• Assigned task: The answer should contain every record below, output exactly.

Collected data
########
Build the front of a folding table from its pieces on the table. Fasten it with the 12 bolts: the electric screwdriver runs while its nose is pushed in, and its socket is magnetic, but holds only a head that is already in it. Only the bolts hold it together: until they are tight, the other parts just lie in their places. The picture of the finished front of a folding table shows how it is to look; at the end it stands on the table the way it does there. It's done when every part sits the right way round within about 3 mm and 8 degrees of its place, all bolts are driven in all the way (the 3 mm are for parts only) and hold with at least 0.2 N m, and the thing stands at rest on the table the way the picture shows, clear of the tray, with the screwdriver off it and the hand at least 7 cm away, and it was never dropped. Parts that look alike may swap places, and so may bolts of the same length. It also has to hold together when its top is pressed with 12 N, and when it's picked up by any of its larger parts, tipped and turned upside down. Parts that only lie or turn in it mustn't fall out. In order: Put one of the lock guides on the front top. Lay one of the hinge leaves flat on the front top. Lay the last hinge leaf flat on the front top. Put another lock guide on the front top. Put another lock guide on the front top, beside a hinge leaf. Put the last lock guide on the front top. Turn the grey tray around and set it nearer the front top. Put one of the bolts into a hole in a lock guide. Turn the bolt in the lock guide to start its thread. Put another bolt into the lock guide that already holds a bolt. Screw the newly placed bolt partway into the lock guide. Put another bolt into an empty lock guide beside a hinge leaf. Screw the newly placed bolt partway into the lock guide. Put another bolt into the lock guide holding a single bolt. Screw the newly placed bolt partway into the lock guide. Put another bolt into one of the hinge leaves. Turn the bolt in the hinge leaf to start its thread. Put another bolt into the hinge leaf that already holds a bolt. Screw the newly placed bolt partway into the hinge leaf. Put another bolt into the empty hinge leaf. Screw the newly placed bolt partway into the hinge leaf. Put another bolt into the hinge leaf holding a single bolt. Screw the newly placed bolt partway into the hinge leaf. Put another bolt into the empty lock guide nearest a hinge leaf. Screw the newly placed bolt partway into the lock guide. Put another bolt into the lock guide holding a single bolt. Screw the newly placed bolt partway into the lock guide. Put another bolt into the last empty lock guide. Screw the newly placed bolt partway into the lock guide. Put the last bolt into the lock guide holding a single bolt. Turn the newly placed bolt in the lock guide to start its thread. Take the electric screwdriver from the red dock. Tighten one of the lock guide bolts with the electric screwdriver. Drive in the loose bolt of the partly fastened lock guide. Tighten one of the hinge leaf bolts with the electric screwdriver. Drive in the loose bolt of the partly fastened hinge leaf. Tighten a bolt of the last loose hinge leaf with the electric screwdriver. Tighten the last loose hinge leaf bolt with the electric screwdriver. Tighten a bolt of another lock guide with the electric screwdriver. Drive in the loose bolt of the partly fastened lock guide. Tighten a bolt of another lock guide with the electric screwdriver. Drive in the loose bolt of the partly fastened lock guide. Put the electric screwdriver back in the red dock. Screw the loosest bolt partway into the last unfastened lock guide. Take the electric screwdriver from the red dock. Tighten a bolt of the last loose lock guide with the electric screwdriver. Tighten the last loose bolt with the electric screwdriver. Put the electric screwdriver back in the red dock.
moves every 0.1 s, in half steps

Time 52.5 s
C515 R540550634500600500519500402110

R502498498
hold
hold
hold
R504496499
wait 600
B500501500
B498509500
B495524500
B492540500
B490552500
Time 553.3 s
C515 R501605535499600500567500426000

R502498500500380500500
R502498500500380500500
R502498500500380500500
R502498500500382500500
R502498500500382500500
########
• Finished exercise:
Build the front of a folding table from its pieces on the table. Fasten it with the 12 bolts: the electric screwdriver runs while its nose is pushed in, and its socket is magnetic, but holds only a head that is already in it. Only the bolts hold it together: until they are tight, the other parts just lie in their places. The picture of the finished front of a folding table shows how it is to look; at the end it stands on the table the way it does there. It's done when every part sits the right way round within about 3 mm and 8 degrees of its place, all bolts are driven in all the way (the 3 mm are for parts only) and hold with at least 0.2 N m, and the thing stands at rest on the table the way the picture shows, clear of the tray, with the screwdriver off it and the hand at least 7 cm away, and it was never dropped. Parts that look alike may swap places, and so may bolts of the same length. It also has to hold together when its top is pressed with 12 N, and when it's picked up by any of its larger parts, tipped and turned upside down. Parts that only lie or turn in it mustn't fall out. In order: Put one of the lock guides on the front top. Lay one of the hinge leaves flat on the front top. Lay the last hinge leaf flat on the front top. Put another lock guide on the front top. Put another lock guide on the front top, beside a hinge leaf. Put the last lock guide on the front top. Turn the grey tray around and set it nearer the front top. Put one of the bolts into a hole in a lock guide. Turn the bolt in the lock guide to start its thread. Put another bolt into the lock guide that already holds a bolt. Screw the newly placed bolt partway into the lock guide. Put another bolt into an empty lock guide beside a hinge leaf. Screw the newly placed bolt partway into the lock guide. Put another bolt into the lock guide holding a single bolt. Screw the newly placed bolt partway into the lock guide. Put another bolt into one of the hinge leaves. Turn the bolt in the hinge leaf to start its thread. Put another bolt into the hinge leaf that already holds a bolt. Screw the newly placed bolt partway into the hinge leaf. Put another bolt into the empty hinge leaf. Screw the newly placed bolt partway into the hinge leaf. Put another bolt into the hinge leaf holding a single bolt. Screw the newly placed bolt partway into the hinge leaf. Put another bolt into the empty lock guide nearest a hinge leaf. Screw the newly placed bolt partway into the lock guide. Put another bolt into the lock guide holding a single bolt. Screw the newly placed bolt partway into the lock guide. Put another bolt into the last empty lock guide. Screw the newly placed bolt partway into the lock guide. Put the last bolt into the lock guide holding a single bolt. Turn the newly placed bolt in the lock guide to start its thread. Take the electric screwdriver from the red dock. Tighten one of the lock guide bolts with the electric screwdriver. Drive in the loose bolt of the partly fastened lock guide. Tighten one of the hinge leaf bolts with the electric screwdriver. Drive in the loose bolt of the partly fastened hinge leaf. Tighten a bolt of the last loose hinge leaf with the electric screwdriver. Tighten the last loose hinge leaf bolt with the electric screwdriver. Tighten a bolt of another lock guide with the electric screwdriver. Drive in the loose bolt of the partly fastened lock guide. Tighten a bolt of another lock guide with the electric screwdriver. Drive in the loose bolt of the partly fastened lock guide. Put the electric screwdriver back in the red dock. Screw the loosest bolt partway into the last unfastened lock guide. Take the electric screwdriver from the red dock. Tighten a bolt of the last loose lock guide with the electric screwdriver. Tighten the last loose bolt with the electric screwdriver. Put the electric screwdriver back in the red dock.
moves every 0.1 s, in half steps

Time 52.5 s
C515 R540550634500600500519500402110

R502498498
hold
hold
hold
R504496499
wait 600
B500501500
B498509500
B495524500
B492540500
B490552500
Time 553.3 s
C515 R501605535499600500567500426000

R502498500500380500500
R502498500500380500500
R502498500500380500500
R502498500500382500500
R502498500500382500500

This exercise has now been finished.